I recently found myself scratching my head over how to do a pretty common GIS procedure using the sf package: join one set of multipolygon data to another based on the highest amount of spatial intersection.

A quick Stackoverflow search turned up a postgis solution, but reverse engineering it with sf took me quite a bit of time.

That made me wish that the sf documentation had an example showing how to apply a sequence of steps that combine verbs from sf and other tidyverse packages like dplyr, tidyr, and purrr.

After my project I threw together a reprex to illustrate the approach that I settled on - my hope is that it sparks a discussion that then informs a new section of the geometry manipulation article (or perhaps a separate article entirely).

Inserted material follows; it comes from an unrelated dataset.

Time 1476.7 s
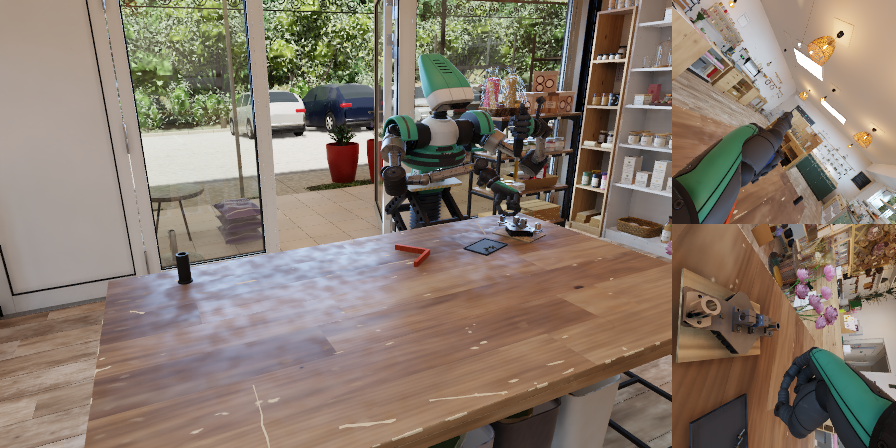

Here's an image (reprex below) that uses the nc dataset to illustrate the result I was looking for:

Update:
Here's my approach wrapped up in a function:

st_intersects_most <- function(x, y){ 
  ints <- st_intersects(x,y)
  
  tibble(
    ROW_ID = imap(ints, ~rep(.y, times = length(.x))) %>% flatten_chr(),
    INTERSECT_DF = flatten_int(ints) %>% map(~y[.x,] %>% st_drop_geometry), # note: see the reprex for st_drop_geometry's definition
    INTERSECT_AREA = st_intersection(x,y) %>% st_area %>% map_dbl(1)
  ) %>%  
    unnest %>%  
    mutate(geometry = st_geometry(x[ROW_ID,])) %>% 
    st_as_sf
}

It requires the user to follow up with group_by %>% top_n(1, INTERSECT_AREA) %>% ungroup - that could probably be improved.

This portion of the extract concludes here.